Bułgarzy rozpoczęli zgodnie z planem: od początku zdominowali teoretycznie słabszych Niemców, którzy w grupie B zajęli ostatnie miejsce w tabeli. Już przy pierwszej zagrywce Bułgaria objęła prowadzenie 5:0. Bezpieczna, około czteropunktowa, przewaga faworytów utrzymywała się do końca partii. Według statystyk o porażce Niemców w pierwszej odsłonie zadecydowały błędy własne - siatkarze z Bałkanów pomylili się tylko trzy razy, podczas gdy nasi sąsiedzi oddali za darmo osiem punktów.
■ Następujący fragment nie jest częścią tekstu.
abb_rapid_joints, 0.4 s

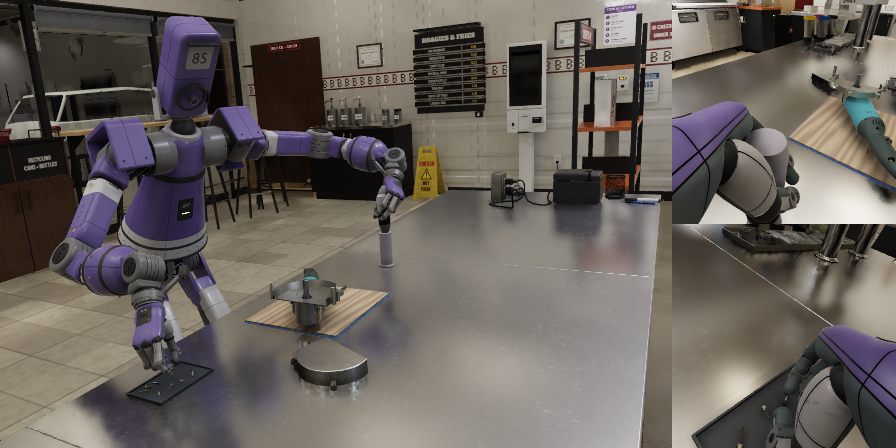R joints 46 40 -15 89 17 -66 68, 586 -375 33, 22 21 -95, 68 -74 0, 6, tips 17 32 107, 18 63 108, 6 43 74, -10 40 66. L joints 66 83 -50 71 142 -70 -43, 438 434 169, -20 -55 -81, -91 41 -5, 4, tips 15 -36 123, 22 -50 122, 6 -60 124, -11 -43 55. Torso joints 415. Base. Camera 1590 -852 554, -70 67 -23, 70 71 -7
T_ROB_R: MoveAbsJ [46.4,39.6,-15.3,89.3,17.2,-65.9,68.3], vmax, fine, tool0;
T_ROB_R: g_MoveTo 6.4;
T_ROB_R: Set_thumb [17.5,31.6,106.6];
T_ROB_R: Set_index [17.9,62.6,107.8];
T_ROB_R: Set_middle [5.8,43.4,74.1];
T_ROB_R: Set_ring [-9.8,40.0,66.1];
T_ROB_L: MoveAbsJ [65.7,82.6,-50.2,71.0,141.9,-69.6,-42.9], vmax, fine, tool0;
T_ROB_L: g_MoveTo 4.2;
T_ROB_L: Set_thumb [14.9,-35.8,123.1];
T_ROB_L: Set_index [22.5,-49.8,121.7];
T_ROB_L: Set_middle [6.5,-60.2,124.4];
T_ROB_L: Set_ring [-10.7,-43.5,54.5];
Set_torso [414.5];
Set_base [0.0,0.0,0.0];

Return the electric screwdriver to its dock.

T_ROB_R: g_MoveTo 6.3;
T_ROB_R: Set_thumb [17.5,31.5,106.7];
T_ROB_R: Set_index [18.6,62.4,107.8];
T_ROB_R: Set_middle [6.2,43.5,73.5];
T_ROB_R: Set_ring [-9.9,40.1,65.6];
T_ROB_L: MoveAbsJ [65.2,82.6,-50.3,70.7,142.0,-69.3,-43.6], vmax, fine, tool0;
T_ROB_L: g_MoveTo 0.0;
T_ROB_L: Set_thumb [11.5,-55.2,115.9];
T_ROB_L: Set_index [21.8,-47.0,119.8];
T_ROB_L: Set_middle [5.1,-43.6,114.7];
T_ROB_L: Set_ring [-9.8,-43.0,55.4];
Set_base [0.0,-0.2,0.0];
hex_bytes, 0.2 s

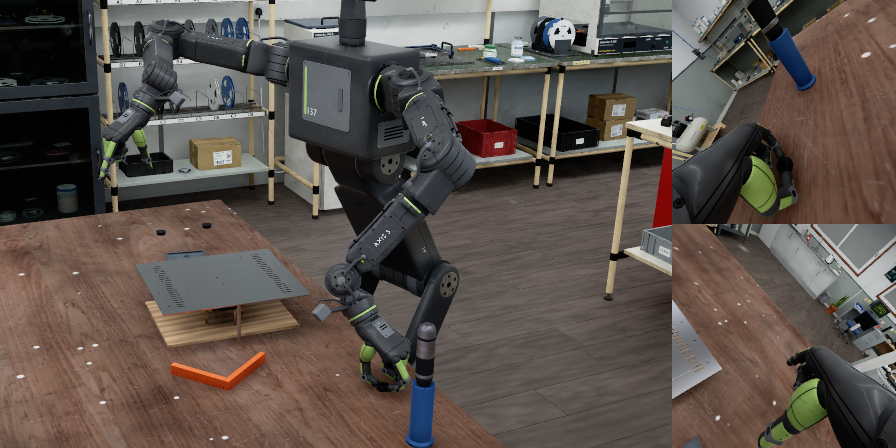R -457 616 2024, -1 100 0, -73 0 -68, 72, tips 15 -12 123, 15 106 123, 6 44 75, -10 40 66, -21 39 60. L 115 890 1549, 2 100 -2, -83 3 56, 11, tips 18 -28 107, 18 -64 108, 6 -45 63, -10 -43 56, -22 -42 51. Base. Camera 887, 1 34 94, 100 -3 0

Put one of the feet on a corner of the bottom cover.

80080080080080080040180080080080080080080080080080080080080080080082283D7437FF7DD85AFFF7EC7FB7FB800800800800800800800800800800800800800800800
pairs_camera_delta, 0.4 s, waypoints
Drugiego seta Niemcy rozpoczęli odważniej i prowadzili nawet 5:3. Bułgarzy co chwilę zdobywali punkt kontaktowy, ale ostatecznie zremisowali dopiero po udanym bloku (6:6). Dalej wynik był bliski remisu lub nieznacznie prowadziła kadra Bułgarii. Niebezpiecznie zrobiło się, kiedy faworyci wygrywali 15:11. Wówczas na boisku pojawił się Simon Tischer, niemiecki rozgrywający z ławki.
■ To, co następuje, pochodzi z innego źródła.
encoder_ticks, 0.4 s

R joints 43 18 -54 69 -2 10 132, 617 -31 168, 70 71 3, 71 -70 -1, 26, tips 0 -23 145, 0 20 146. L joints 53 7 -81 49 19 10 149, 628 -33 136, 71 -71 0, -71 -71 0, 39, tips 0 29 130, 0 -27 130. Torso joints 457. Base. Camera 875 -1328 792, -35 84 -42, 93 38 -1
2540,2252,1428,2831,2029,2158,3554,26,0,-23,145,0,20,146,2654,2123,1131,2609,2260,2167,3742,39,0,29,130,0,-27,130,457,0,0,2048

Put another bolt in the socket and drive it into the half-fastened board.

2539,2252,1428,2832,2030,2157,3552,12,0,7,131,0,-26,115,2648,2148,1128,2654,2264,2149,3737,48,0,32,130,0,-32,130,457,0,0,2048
Po drugiej przerwie technicznej Niemcy przebudzili się i przewaga zwycięzców "polskiej" grupy stopniała do dwóch oczek. W decydującej fazie seta faworyci wrócili jednak do dobrej gry i odzyskali miażdżącą przewagę. Rywale natomiast utknęli w jednym ustawieniu przy stanie 19:16 - siatkarze z Bałkanów zdobyli sześć punktów z rzędu i zdecydowanie wygrali tę część spotkania.
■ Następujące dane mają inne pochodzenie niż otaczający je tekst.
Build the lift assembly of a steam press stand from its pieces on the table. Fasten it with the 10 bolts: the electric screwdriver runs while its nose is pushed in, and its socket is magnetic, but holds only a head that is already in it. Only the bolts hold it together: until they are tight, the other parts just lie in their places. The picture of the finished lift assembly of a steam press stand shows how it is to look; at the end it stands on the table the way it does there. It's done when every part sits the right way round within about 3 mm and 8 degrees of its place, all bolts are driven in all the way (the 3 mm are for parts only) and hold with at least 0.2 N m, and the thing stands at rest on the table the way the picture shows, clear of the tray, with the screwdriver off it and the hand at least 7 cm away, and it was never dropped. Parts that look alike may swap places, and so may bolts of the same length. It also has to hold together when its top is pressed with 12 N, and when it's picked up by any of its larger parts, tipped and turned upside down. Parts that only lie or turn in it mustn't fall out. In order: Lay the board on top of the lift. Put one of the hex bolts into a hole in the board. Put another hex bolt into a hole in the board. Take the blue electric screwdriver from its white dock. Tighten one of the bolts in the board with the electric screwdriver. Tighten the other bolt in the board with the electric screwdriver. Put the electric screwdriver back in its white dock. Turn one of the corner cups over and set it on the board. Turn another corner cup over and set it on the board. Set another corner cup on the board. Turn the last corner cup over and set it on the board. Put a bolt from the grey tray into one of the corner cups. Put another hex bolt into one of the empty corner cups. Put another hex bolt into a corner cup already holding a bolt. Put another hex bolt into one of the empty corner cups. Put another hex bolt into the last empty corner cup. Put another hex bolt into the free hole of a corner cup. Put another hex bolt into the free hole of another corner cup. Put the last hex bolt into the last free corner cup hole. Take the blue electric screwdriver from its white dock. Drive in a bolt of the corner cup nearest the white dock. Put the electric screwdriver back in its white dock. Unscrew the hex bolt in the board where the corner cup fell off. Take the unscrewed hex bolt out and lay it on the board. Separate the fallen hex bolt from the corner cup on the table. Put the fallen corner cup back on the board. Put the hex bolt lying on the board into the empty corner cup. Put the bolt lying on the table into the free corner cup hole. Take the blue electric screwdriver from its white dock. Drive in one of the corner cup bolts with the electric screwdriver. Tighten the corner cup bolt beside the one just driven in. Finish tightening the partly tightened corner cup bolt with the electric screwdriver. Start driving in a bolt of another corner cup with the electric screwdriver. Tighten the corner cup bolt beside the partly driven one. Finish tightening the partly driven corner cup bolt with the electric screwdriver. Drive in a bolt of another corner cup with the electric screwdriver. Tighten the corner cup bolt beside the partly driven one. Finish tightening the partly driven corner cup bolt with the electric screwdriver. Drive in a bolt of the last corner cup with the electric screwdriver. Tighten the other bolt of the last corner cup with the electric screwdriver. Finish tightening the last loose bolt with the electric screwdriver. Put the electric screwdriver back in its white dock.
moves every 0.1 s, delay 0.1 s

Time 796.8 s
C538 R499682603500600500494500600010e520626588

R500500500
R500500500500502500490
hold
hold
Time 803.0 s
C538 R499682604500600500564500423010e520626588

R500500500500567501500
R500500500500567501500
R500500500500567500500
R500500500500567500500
Początek ostatniej partii zapowiadał wyrównaną walkę, ale były to tylko dobre złego początki. Bułgarzy szybko odskoczyli przeciwnikowi i jeszcze przed pierwszą przerwą techniczną wygrywali 7:4. Dalej dominacja faworytów była coraz bardziej widoczna (13:6, 17:8). Niemcy nie mieli żadnych argumentów, aby podjąć walkę i w ostatnim secie tylko snuli się po boisku. Ostatecznie zespół z Bałkanów wykorzystał pierwszą piłkę meczową i zagra w półfinale z Rosją.
Bułgaria - Niemcy 3:0 (25:20, 25:16,25:14)
Niemcy: Popp, Kaliberda, Bohme, Grozer, Kampa, Gunthor, Steuerwald (libero) oraz Tischer, Schoeps.
Bułgaria: G. Bratojew, Skrimow, Josifow, Aleksiew, N. Nikołow, Sokołow, Salparow (libero) oraz Dimitrow.